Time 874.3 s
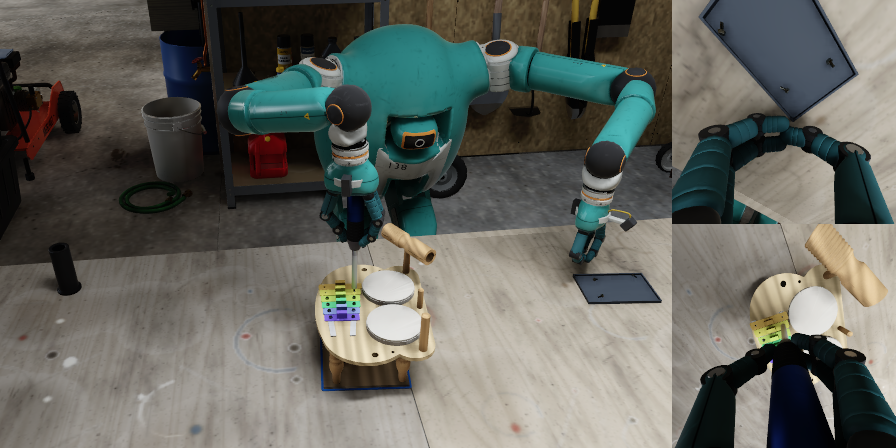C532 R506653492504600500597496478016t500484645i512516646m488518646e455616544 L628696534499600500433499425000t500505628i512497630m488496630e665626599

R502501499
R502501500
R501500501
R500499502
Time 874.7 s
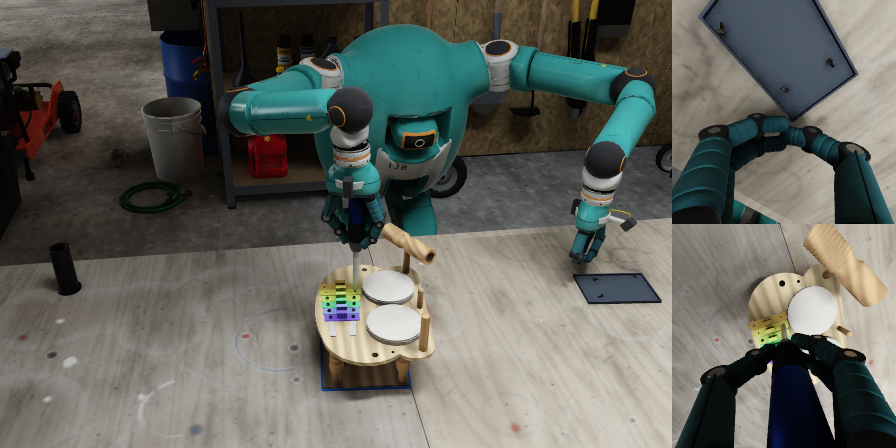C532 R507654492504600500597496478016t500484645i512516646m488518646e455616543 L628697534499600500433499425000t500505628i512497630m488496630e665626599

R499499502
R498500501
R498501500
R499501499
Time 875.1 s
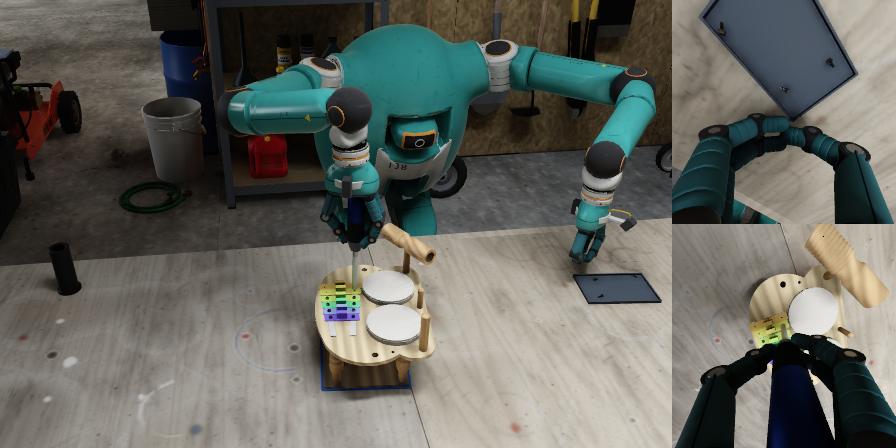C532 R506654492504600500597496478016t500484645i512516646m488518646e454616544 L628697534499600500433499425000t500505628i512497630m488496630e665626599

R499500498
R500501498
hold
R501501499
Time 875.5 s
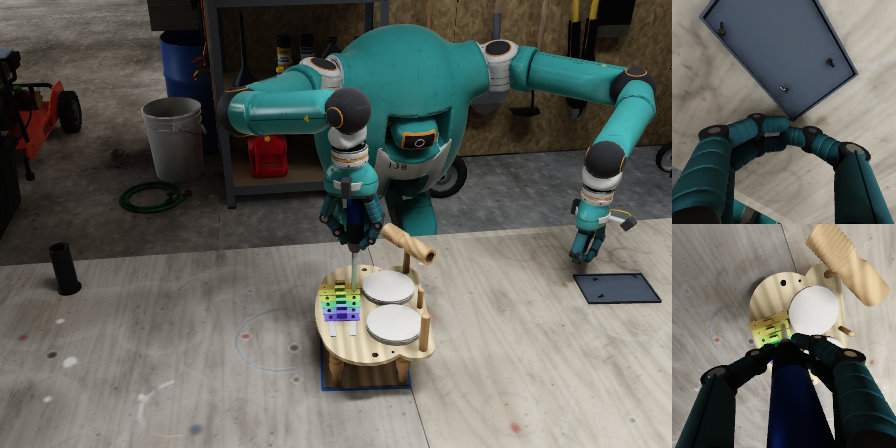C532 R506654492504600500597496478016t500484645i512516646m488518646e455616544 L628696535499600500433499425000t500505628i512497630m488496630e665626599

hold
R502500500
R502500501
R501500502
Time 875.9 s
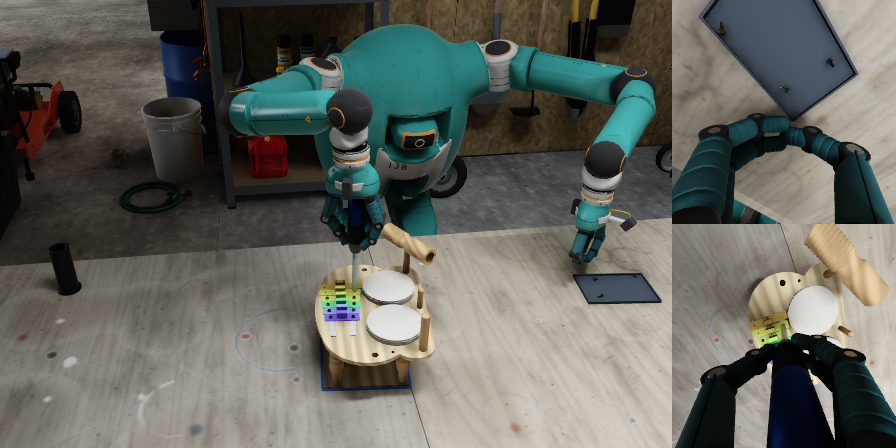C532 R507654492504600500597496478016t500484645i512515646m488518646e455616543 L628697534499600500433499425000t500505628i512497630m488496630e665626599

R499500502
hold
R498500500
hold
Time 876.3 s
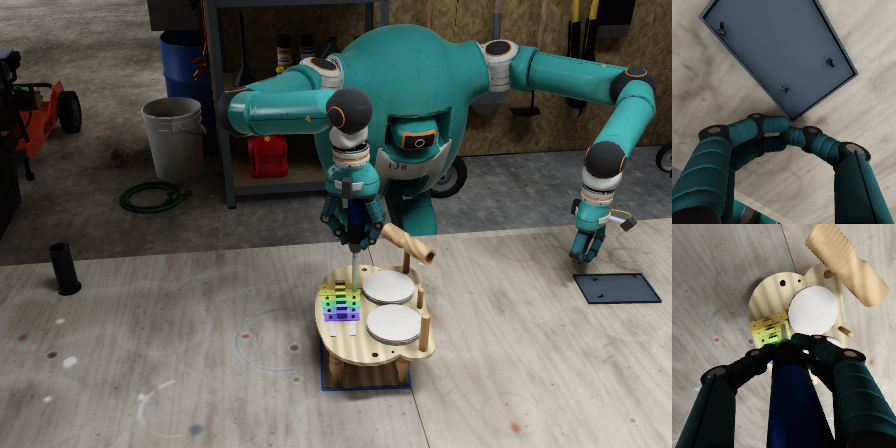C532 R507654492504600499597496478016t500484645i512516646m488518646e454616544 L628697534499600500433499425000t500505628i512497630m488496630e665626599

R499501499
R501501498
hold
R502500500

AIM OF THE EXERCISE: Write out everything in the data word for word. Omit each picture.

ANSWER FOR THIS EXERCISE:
Time 874.3 s
C532 R506653492504600500597496478016t500484645i512516646m488518646e455616544 L628696534499600500433499425000t500505628i512497630m488496630e665626599

R502501499
R502501500
R501500501
R500499502
Time 874.7 s
C532 R507654492504600500597496478016t500484645i512516646m488518646e455616543 L628697534499600500433499425000t500505628i512497630m488496630e665626599

R499499502
R498500501
R498501500
R499501499
Time 875.1 s
C532 R506654492504600500597496478016t500484645i512516646m488518646e454616544 L628697534499600500433499425000t500505628i512497630m488496630e665626599

R499500498
R500501498
hold
R501501499
Time 875.5 s
C532 R506654492504600500597496478016t500484645i512516646m488518646e455616544 L628696535499600500433499425000t500505628i512497630m488496630e665626599

hold
R502500500
R502500501
R501500502
Time 875.9 s
C532 R507654492504600500597496478016t500484645i512515646m488518646e455616543 L628697534499600500433499425000t500505628i512497630m488496630e665626599

R499500502
hold
R498500500
hold
Time 876.3 s
C532 R507654492504600499597496478016t500484645i512516646m488518646e454616544 L628697534499600500433499425000t500505628i512497630m488496630e665626599

R499501499
R501501498
hold
R502500500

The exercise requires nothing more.